You know what? That maybe COULD have been a good movie...if they had just ended it when they should have. Sink to the bottom of the lake, fade out...voila! But no, it comes from the bloated Spielberg era, and he just had to throw on 30 minutes of tacked on stuff. Just boo. Good enough concept, but amazingly the problem was it could have used a more disciplined director.

nah, that movie was already too long even at that point. I laughed out loud, and so loud that the entire theatre turned around (and my date hid low in her seat and hit me with her purse) when "10,000 years later..." flashed onto the screen.

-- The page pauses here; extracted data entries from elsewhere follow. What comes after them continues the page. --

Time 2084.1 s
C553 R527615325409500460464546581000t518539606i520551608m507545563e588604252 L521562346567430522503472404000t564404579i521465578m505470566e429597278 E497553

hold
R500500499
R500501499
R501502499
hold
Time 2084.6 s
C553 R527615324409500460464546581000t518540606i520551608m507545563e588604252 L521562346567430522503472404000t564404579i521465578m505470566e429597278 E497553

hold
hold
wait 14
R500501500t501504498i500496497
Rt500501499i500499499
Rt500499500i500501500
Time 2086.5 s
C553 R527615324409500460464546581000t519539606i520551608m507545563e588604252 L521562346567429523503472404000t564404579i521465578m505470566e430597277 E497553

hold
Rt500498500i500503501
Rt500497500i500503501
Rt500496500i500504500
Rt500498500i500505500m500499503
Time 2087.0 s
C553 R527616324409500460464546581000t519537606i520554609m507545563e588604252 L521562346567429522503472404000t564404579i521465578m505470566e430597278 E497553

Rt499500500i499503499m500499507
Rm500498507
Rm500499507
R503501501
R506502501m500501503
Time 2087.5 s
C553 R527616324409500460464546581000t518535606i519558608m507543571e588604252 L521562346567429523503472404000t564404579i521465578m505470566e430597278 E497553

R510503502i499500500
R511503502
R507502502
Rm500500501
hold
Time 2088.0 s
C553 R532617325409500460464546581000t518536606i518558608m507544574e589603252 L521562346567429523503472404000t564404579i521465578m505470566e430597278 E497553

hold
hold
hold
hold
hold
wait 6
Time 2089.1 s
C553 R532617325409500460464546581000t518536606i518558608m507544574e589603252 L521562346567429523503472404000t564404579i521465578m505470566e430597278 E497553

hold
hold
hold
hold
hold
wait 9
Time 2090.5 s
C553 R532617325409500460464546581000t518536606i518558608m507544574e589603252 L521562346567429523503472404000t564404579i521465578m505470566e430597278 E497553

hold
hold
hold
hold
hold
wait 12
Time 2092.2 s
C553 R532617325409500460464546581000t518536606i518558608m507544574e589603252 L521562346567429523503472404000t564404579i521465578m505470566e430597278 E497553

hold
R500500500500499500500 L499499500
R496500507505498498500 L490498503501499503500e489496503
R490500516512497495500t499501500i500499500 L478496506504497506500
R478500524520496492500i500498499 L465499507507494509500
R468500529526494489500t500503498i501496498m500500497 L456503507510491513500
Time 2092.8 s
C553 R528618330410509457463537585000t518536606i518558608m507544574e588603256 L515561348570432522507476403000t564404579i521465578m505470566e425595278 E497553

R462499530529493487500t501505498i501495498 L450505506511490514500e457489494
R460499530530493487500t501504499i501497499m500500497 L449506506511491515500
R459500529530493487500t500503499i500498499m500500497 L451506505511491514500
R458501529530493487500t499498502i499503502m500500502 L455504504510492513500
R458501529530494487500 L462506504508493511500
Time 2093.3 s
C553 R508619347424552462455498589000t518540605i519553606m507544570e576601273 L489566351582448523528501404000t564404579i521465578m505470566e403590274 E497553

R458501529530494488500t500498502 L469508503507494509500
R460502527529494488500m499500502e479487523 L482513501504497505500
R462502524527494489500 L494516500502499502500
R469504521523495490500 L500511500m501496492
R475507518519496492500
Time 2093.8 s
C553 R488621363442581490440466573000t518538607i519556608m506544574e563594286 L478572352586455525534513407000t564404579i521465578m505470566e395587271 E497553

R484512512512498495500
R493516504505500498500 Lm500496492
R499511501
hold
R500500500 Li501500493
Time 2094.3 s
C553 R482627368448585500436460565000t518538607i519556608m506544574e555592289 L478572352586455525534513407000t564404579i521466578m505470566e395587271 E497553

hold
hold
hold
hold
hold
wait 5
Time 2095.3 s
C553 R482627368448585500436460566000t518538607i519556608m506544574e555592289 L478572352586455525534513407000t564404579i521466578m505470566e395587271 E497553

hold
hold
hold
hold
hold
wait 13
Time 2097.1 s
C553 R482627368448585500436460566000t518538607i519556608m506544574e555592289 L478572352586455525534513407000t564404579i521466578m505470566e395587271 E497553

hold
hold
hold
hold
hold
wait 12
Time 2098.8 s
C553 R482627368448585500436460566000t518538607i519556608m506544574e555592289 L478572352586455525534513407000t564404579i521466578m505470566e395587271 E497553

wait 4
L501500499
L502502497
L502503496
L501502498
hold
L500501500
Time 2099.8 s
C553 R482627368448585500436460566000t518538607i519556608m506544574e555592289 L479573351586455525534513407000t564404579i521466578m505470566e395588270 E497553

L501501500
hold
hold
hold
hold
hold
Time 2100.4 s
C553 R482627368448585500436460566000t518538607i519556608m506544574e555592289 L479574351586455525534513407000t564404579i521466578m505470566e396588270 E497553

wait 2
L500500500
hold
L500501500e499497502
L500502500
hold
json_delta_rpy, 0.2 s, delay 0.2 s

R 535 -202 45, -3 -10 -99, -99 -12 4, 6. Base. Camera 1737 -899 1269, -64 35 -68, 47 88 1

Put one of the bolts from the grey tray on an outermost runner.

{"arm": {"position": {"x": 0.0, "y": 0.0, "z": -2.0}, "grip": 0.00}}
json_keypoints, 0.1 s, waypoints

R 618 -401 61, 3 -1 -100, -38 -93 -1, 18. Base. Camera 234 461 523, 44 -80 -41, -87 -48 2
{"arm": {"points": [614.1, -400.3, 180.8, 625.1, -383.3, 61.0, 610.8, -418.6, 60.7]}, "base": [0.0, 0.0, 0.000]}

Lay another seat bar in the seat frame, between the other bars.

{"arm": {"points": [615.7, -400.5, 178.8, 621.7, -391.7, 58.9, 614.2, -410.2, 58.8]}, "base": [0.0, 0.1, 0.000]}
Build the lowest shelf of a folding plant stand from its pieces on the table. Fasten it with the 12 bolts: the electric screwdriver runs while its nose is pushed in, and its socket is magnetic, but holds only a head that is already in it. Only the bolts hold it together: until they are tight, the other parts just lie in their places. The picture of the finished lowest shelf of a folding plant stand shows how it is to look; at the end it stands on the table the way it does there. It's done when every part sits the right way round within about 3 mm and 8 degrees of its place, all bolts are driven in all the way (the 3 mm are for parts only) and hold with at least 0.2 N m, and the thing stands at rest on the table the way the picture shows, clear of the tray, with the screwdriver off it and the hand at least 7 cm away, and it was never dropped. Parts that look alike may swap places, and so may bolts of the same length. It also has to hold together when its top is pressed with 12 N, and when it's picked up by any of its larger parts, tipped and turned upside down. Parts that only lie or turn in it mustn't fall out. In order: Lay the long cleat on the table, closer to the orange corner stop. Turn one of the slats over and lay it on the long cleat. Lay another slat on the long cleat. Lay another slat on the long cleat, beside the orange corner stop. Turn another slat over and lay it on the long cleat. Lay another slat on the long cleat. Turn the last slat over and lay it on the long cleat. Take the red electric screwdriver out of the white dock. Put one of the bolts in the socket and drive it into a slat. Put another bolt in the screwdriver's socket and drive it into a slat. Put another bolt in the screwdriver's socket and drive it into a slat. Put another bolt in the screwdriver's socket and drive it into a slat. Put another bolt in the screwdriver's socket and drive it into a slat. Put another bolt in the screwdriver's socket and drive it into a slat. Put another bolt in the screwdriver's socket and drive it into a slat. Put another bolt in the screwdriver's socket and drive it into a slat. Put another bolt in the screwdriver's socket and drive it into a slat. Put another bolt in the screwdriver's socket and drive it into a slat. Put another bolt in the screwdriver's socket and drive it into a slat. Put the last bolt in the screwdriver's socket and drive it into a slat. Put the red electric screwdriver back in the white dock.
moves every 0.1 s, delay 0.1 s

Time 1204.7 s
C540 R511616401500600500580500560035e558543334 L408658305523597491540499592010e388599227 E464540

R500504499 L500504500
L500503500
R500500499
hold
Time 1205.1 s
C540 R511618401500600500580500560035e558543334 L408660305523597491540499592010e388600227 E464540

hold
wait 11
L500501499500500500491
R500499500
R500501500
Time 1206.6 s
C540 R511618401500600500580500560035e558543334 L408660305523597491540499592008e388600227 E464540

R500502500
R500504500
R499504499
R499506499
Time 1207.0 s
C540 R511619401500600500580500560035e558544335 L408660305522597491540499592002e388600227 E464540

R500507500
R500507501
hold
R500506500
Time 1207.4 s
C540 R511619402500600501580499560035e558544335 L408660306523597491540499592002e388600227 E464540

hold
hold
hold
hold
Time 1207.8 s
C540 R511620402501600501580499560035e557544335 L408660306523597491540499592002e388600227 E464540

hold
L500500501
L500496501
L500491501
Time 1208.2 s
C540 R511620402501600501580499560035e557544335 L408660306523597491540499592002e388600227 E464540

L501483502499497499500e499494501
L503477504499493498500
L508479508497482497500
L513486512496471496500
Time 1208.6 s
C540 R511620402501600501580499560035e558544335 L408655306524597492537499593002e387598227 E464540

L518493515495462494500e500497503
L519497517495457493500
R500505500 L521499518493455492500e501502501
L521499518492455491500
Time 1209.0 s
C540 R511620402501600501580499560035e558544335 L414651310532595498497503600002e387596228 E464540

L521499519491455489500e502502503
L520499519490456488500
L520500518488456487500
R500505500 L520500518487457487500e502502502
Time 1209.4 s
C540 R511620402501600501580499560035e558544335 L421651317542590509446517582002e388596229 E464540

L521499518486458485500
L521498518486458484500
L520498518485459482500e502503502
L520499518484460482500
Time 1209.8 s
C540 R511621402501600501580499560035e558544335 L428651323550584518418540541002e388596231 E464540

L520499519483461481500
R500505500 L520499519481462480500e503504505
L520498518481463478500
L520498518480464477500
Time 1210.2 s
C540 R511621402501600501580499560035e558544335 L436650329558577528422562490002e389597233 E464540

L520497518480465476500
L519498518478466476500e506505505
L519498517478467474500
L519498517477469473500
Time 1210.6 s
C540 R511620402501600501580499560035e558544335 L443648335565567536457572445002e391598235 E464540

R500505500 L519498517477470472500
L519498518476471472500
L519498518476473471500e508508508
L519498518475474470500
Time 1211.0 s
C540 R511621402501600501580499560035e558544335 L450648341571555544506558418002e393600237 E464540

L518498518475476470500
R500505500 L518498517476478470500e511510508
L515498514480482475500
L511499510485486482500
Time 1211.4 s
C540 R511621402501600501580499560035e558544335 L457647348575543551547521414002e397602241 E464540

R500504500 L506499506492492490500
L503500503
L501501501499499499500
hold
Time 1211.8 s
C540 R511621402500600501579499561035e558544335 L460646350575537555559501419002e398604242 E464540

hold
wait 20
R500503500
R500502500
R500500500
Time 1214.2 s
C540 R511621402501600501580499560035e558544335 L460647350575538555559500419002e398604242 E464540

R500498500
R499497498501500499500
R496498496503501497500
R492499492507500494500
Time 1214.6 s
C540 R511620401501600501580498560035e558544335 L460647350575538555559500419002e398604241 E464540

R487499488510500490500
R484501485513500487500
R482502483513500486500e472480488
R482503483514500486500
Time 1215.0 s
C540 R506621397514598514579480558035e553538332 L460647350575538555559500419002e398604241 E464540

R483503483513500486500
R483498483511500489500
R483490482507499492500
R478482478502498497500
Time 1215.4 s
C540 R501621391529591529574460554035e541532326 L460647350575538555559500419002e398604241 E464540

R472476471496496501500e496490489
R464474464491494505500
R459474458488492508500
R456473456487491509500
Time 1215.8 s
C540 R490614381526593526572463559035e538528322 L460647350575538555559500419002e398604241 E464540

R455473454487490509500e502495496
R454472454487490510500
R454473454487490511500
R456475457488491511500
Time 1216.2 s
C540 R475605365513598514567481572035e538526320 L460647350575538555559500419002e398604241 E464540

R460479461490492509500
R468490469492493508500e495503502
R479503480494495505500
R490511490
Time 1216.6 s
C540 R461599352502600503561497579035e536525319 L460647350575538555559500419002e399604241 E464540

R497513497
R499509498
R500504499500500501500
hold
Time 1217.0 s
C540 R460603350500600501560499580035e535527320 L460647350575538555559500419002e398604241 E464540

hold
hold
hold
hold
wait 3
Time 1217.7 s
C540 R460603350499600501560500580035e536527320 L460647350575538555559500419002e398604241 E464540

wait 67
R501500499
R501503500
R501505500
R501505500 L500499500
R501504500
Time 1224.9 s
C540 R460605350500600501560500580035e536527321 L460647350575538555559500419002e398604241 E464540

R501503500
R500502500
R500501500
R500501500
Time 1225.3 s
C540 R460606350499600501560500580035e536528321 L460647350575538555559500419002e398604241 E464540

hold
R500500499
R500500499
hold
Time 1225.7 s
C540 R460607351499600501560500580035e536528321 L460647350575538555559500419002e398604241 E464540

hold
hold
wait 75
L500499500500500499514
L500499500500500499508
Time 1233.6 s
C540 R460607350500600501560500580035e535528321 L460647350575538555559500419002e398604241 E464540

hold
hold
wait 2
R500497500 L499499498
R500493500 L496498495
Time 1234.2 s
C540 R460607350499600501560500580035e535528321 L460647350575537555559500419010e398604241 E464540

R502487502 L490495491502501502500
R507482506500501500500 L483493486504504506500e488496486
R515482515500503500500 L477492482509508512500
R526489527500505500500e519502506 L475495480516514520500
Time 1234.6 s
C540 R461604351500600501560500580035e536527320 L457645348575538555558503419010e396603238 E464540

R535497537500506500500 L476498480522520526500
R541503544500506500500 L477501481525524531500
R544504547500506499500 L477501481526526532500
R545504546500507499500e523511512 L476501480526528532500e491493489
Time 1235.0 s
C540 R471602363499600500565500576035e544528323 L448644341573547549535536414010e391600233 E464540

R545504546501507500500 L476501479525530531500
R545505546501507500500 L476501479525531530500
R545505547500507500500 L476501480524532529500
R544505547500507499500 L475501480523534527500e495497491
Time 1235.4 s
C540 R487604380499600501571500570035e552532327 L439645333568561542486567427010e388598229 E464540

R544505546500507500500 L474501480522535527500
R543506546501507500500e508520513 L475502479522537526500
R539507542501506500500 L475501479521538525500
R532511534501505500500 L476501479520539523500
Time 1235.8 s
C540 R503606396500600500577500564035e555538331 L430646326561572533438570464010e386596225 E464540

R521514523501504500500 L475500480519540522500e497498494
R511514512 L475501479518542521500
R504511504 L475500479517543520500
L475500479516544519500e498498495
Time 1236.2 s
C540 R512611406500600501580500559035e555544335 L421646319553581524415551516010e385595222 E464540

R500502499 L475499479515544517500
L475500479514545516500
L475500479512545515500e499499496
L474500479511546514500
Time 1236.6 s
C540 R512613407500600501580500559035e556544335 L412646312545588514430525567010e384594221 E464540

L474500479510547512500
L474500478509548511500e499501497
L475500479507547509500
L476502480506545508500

It was the best part of the movie.

Although I think the movie did several (even many) little things right, overall it was a bloated problem.. and the very definition of the pratfall that occurs when a director becomes "too big to be edited"... who is gonna tell mr Lucas or mr spielberg to ax a scene here or there, or clean up this or that... apparently nobody.
 
nah, that movie was already too long even at that point. I laughed out loud, and so loud that the entire theatre turned around (and my date hid low in her seat and hit me with her purse) when "10,000 years later..." flashed onto the screen.

That's how loud I sighed at the same moment.

There may have even been a "you've got to be ****ing kidding me" uttered, as well.
 
Brick's Rambo pick moved this movie up a tick or two on my list. I am a believer in the fads you know.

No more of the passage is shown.